There was an uncharacteristic urgency as Raquel Rematti spoke, “We know she conducted all the forensics tests on evidence taken from the Richardson bedroom.”

Margaret Harding, standing next to Raquel but looking only at the judge, said, “We’ve presented our case, Judge. The prosecution has rested. At no point did we find it necessary to put on forensics evidence. We’ve conceded that Mr. Suarez’s fingerprints and DNA were not in the office where the killing took place. We know that his fingerprints are all over the kitchen and other areas of the house where he would have worked. We didn’t use that evidence because we were trying to be careful in what we presented. We want a fair trial for this defendant as much as Ms. Rematti does.”

“And I know,” Raquel said, “that the next thing Ms. Harding will say is that, since the state presented no forensics evidence, we don’t have a right to present any.”

Raquel recognized that Judge Conley was again deliberately working in this conversation, just as she had two days earlier with the tape, to navigate a way through the maze to exclude more evidence, now the testimony of Kathy Schiavoni that there were semen stains on the sheets in the Richardson bedroom that had no known source, the semen of an unidentified man.

Conley tried a new approach: “Let’s assume, Ms. Rematti, that it doesn’t matter that the state elected not to use a fingerprint or DNA expert, and that you are entitled to put on any witness you think would assist your client. What’s the relevance of whether there were any stains at all on the sheets?
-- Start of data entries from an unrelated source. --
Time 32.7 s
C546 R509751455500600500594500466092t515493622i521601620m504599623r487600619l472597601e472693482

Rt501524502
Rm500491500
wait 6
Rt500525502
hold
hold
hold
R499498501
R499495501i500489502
This is not a rape case, it’s a murder case, isn’t it?”

Raquel said, “And I have information from a forensic scientist employed by Ms. Harding’s office that there is an unknown source of semen undoubtedly placed there by an unknown man at some point within twenty-four hours of the killing.”

Through her thick, unfashionable glasses, Conley looked at Raquel. “I know you’ve said that, Ms. Rematti. But isn’t that information tenuous, remote, possibly misleading to the jury? Whatever your views may be, I’ve given your client a fair trial, but I don’t have to give him the opportunity to present any evidence he wants to present if it’s not relevant to the case. What is relevant is that his semen is on the sheets, but the state decided not to use that DNA evidence. What is the conceivable relevance of the fact that there are also semen stains of an unidentified man? It can be said, can’t it, that Ms. Harding did your client a favor by not presenting evidence that we know gives the identity of one set of semen stains-Juan Suarez?”
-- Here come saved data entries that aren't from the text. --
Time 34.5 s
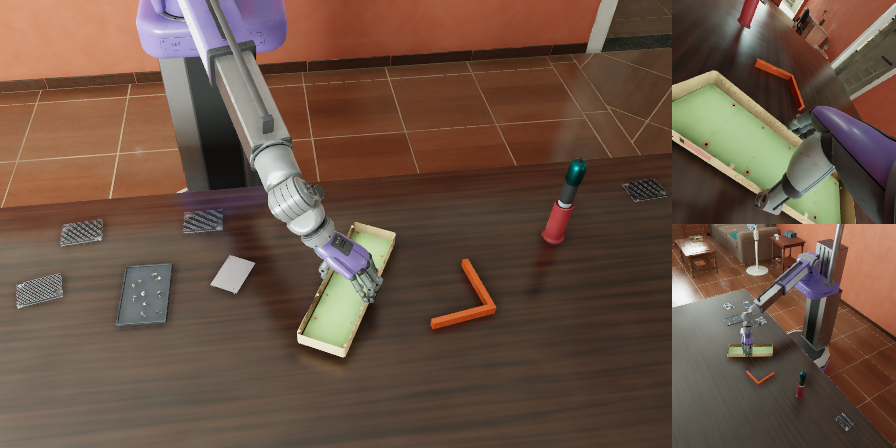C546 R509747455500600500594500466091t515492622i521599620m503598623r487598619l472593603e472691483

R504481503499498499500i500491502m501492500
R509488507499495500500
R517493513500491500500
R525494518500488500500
“We appreciate all the favors we are blessed with,” Raquel said, “but Mr. Suarez is entitled to present his own evidence, not just evidence that responds to what the state has put on.”

“Ms. Rematti, I was trying to avoid making comments on strategy, particularly for a lawyer of your experience. But if I let you put on Ms. Schiavoni to testify about her findings aren’t we opening the door to Ms. Harding putting on rebuttal evidence that Mr. Suarez’s semen was there?”